Nie każdy chce kupować wolno stojący serwer zdalnego dostępu i stawiać jeszcze jedno chassis. Można w takiej sytuacji kupić po prostu kartę, która wykonuje zadania realizowane przez taki serwer. Kartę instaluje się w standardowym komputerze PC, uruchamiając na nim stosowny software zamieniający peceta w serwer zdalnego dostępu. Większość takich kart dysponuje swoim własnym procesorem, który obsługuje żądania kierowane do komputera przez zdalnych użytkowników, nie obciążając tym zadaniem podstawowego układu CPU komputera PC.

Pierwsze takie karty pojawiły się na rynku w 1996 r. i mogły wtedy obsługiwać zaledwie kilku zdalnych klientów. Od tego czasu producenci wprowadzili do nich wiele nowych rozwiązań, tak iż obecnie są one w stanie otwierać jednocześnie dużo więcej takich sesji. Dość powiedzieć, że rekordzista (karta produkowana przez firmę Digi International) może obsłużyć jednocześnie 48 analogowych połączeń lub dwie linie PRI (ISDN). Jeśli jest to konieczne, użytkownik może zainstalować kilka takich kart w jednym pececie. Wszystko zależy od liczby dostępnych gniazd PCI (gdyż w takie złącza są wyposażane te karty) i od mocy obliczeniowej oferowanej przez PC.
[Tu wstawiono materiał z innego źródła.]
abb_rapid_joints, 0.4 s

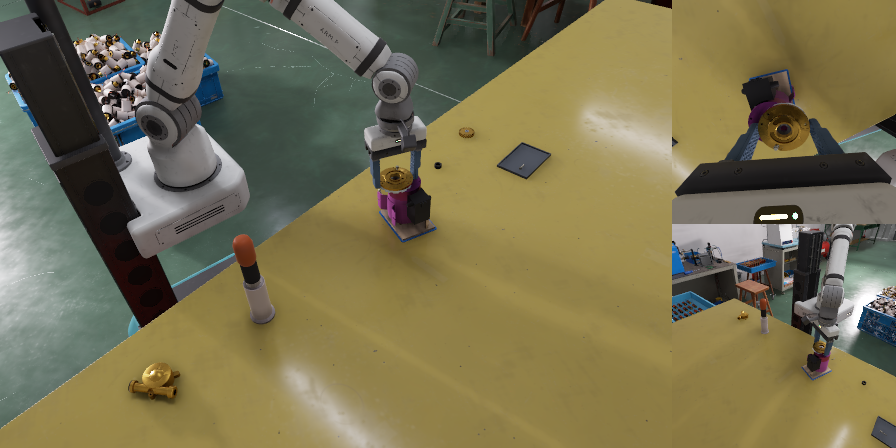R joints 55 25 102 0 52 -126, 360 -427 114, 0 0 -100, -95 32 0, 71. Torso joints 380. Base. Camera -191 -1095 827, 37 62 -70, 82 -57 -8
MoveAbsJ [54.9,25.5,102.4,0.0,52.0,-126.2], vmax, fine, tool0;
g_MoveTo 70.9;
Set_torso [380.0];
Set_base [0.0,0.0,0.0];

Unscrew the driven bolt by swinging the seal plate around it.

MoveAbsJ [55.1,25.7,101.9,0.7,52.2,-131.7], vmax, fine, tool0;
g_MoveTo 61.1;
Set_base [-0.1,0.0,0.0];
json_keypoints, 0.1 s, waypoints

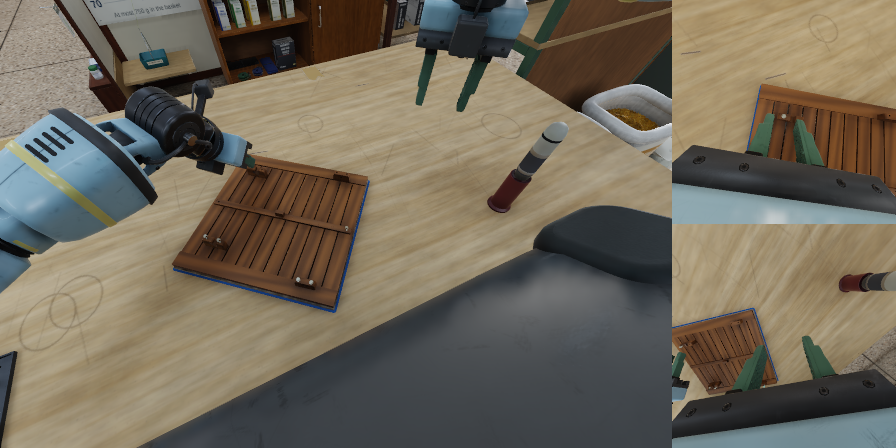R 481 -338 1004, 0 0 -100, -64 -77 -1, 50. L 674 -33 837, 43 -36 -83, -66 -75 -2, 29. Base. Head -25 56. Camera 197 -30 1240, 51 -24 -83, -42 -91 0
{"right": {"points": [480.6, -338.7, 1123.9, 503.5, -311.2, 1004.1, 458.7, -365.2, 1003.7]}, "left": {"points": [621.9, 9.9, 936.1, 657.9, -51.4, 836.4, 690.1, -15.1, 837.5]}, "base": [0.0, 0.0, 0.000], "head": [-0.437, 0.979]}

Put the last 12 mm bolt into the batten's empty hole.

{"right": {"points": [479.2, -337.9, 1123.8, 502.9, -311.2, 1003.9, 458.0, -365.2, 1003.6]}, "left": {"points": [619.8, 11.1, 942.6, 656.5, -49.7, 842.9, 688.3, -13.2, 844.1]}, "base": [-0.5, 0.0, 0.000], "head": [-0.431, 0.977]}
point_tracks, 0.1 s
Serwery zdalnego dostępu przyczyniają się do tego, że wirtualne sieci prywatne, wykorzystujące sieć szkieletową Internet, zyskują na popularności, chociaż użytkownicy nie zrezygnują zapewne tak szybko z tradycyjnej technologii, polegającej na bezpośrednim komutowaniu połączeń między klientem i docelowym systemem komputerowym.